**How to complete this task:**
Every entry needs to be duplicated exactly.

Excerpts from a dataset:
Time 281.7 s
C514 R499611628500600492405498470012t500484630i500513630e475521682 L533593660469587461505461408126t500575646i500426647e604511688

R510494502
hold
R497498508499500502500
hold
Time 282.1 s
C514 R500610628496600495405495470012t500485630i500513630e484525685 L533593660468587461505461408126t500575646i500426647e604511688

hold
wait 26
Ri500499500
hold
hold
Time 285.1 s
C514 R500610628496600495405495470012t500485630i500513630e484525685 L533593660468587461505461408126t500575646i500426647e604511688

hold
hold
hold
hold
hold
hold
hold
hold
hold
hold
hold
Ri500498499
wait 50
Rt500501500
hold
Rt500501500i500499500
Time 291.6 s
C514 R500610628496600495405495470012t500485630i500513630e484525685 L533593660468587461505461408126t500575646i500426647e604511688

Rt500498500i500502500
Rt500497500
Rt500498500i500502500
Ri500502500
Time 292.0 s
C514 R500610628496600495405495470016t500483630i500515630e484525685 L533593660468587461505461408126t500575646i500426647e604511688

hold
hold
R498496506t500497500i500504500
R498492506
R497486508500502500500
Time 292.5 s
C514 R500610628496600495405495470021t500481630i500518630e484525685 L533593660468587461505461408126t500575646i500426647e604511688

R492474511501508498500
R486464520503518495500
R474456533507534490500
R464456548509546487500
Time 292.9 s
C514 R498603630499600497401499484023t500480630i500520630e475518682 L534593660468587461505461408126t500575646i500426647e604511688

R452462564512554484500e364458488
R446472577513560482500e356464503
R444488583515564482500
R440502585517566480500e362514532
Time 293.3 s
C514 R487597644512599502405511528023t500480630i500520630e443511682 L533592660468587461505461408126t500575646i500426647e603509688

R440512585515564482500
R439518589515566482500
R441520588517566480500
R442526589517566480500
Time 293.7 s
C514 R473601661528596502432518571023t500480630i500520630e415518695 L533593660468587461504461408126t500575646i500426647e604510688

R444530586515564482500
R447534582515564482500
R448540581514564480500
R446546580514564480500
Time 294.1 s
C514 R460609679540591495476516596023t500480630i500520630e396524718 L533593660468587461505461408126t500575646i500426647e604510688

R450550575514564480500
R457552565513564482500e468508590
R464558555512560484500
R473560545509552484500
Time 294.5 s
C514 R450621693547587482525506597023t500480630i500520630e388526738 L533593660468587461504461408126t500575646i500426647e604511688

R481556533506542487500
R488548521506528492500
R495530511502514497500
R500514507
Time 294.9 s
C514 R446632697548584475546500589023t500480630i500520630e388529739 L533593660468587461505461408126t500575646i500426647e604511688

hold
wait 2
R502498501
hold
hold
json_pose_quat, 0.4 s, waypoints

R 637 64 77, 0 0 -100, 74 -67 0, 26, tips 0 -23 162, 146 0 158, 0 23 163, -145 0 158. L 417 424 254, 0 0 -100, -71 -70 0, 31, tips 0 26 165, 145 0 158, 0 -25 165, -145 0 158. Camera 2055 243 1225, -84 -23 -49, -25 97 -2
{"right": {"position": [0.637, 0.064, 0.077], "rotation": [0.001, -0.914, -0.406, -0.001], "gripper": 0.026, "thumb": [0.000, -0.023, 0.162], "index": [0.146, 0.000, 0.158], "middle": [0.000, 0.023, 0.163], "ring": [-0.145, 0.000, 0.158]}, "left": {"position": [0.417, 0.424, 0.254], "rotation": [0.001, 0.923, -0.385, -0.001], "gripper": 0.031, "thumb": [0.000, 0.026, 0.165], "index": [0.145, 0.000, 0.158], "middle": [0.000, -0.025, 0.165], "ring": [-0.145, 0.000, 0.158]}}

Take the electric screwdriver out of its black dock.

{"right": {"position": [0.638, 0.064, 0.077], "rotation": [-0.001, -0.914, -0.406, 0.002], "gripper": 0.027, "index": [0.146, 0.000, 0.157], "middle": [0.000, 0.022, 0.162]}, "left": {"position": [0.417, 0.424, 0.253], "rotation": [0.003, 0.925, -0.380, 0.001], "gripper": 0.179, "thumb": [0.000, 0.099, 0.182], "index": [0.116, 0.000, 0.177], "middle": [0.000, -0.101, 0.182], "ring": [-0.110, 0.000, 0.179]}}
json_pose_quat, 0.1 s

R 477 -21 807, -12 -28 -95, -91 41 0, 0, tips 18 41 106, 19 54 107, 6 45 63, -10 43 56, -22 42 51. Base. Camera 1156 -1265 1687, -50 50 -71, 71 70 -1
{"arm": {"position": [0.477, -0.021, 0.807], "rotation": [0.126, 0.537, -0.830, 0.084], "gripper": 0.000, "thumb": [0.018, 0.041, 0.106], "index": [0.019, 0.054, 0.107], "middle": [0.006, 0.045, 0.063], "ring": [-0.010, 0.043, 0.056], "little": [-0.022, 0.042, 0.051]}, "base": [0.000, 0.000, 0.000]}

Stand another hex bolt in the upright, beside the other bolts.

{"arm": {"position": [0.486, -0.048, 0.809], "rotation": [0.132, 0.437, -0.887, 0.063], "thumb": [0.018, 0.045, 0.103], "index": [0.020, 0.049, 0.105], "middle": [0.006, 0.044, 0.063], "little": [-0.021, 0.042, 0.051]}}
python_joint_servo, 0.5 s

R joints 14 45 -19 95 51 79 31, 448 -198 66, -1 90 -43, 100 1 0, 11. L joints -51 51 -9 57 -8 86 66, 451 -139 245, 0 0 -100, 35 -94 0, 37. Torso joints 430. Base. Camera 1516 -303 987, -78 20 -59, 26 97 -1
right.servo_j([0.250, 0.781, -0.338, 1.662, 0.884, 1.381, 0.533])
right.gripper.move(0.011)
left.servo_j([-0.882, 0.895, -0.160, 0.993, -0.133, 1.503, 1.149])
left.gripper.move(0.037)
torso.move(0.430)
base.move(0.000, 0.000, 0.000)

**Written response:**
Time 281.7 s
C514 R499611628500600492405498470012t500484630i500513630e475521682 L533593660469587461505461408126t500575646i500426647e604511688

R510494502
hold
R497498508499500502500
hold
Time 282.1 s
C514 R500610628496600495405495470012t500485630i500513630e484525685 L533593660468587461505461408126t500575646i500426647e604511688

hold
wait 26
Ri500499500
hold
hold
Time 285.1 s
C514 R500610628496600495405495470012t500485630i500513630e484525685 L533593660468587461505461408126t500575646i500426647e604511688

hold
hold
hold
hold
hold
hold
hold
hold
hold
hold
hold
Ri500498499
wait 50
Rt500501500
hold
Rt500501500i500499500
Time 291.6 s
C514 R500610628496600495405495470012t500485630i500513630e484525685 L533593660468587461505461408126t500575646i500426647e604511688

Rt500498500i500502500
Rt500497500
Rt500498500i500502500
Ri500502500
Time 292.0 s
C514 R500610628496600495405495470016t500483630i500515630e484525685 L533593660468587461505461408126t500575646i500426647e604511688

hold
hold
R498496506t500497500i500504500
R498492506
R497486508500502500500
Time 292.5 s
C514 R500610628496600495405495470021t500481630i500518630e484525685 L533593660468587461505461408126t500575646i500426647e604511688

R492474511501508498500
R486464520503518495500
R474456533507534490500
R464456548509546487500
Time 292.9 s
C514 R498603630499600497401499484023t500480630i500520630e475518682 L534593660468587461505461408126t500575646i500426647e604511688

R452462564512554484500e364458488
R446472577513560482500e356464503
R444488583515564482500
R440502585517566480500e362514532
Time 293.3 s
C514 R487597644512599502405511528023t500480630i500520630e443511682 L533592660468587461505461408126t500575646i500426647e603509688

R440512585515564482500
R439518589515566482500
R441520588517566480500
R442526589517566480500
Time 293.7 s
C514 R473601661528596502432518571023t500480630i500520630e415518695 L533593660468587461504461408126t500575646i500426647e604510688

R444530586515564482500
R447534582515564482500
R448540581514564480500
R446546580514564480500
Time 294.1 s
C514 R460609679540591495476516596023t500480630i500520630e396524718 L533593660468587461505461408126t500575646i500426647e604510688

R450550575514564480500
R457552565513564482500e468508590
R464558555512560484500
R473560545509552484500
Time 294.5 s
C514 R450621693547587482525506597023t500480630i500520630e388526738 L533593660468587461504461408126t500575646i500426647e604511688

R481556533506542487500
R488548521506528492500
R495530511502514497500
R500514507
Time 294.9 s
C514 R446632697548584475546500589023t500480630i500520630e388529739 L533593660468587461505461408126t500575646i500426647e604511688

hold
wait 2
R502498501
hold
hold
json_pose_quat, 0.4 s, waypoints

R 637 64 77, 0 0 -100, 74 -67 0, 26, tips 0 -23 162, 146 0 158, 0 23 163, -145 0 158. L 417 424 254, 0 0 -100, -71 -70 0, 31, tips 0 26 165, 145 0 158, 0 -25 165, -145 0 158. Camera 2055 243 1225, -84 -23 -49, -25 97 -2
{"right": {"position": [0.637, 0.064, 0.077], "rotation": [0.001, -0.914, -0.406, -0.001], "gripper": 0.026, "thumb": [0.000, -0.023, 0.162], "index": [0.146, 0.000, 0.158], "middle": [0.000, 0.023, 0.163], "ring": [-0.145, 0.000, 0.158]}, "left": {"position": [0.417, 0.424, 0.254], "rotation": [0.001, 0.923, -0.385, -0.001], "gripper": 0.031, "thumb": [0.000, 0.026, 0.165], "index": [0.145, 0.000, 0.158], "middle": [0.000, -0.025, 0.165], "ring": [-0.145, 0.000, 0.158]}}

Take the electric screwdriver out of its black dock.

{"right": {"position": [0.638, 0.064, 0.077], "rotation": [-0.001, -0.914, -0.406, 0.002], "gripper": 0.027, "index": [0.146, 0.000, 0.157], "middle": [0.000, 0.022, 0.162]}, "left": {"position": [0.417, 0.424, 0.253], "rotation": [0.003, 0.925, -0.380, 0.001], "gripper": 0.179, "thumb": [0.000, 0.099, 0.182], "index": [0.116, 0.000, 0.177], "middle": [0.000, -0.101, 0.182], "ring": [-0.110, 0.000, 0.179]}}
json_pose_quat, 0.1 s

R 477 -21 807, -12 -28 -95, -91 41 0, 0, tips 18 41 106, 19 54 107, 6 45 63, -10 43 56, -22 42 51. Base. Camera 1156 -1265 1687, -50 50 -71, 71 70 -1
{"arm": {"position": [0.477, -0.021, 0.807], "rotation": [0.126, 0.537, -0.830, 0.084], "gripper": 0.000, "thumb": [0.018, 0.041, 0.106], "index": [0.019, 0.054, 0.107], "middle": [0.006, 0.045, 0.063], "ring": [-0.010, 0.043, 0.056], "little": [-0.022, 0.042, 0.051]}, "base": [0.000, 0.000, 0.000]}

Stand another hex bolt in the upright, beside the other bolts.

{"arm": {"position": [0.486, -0.048, 0.809], "rotation": [0.132, 0.437, -0.887, 0.063], "thumb": [0.018, 0.045, 0.103], "index": [0.020, 0.049, 0.105], "middle": [0.006, 0.044, 0.063], "little": [-0.021, 0.042, 0.051]}}
python_joint_servo, 0.5 s

R joints 14 45 -19 95 51 79 31, 448 -198 66, -1 90 -43, 100 1 0, 11. L joints -51 51 -9 57 -8 86 66, 451 -139 245, 0 0 -100, 35 -94 0, 37. Torso joints 430. Base. Camera 1516 -303 987, -78 20 -59, 26 97 -1
right.servo_j([0.250, 0.781, -0.338, 1.662, 0.884, 1.381, 0.533])
right.gripper.move(0.011)
left.servo_j([-0.882, 0.895, -0.160, 0.993, -0.133, 1.503, 1.149])
left.gripper.move(0.037)
torso.move(0.430)
base.move(0.000, 0.000, 0.000)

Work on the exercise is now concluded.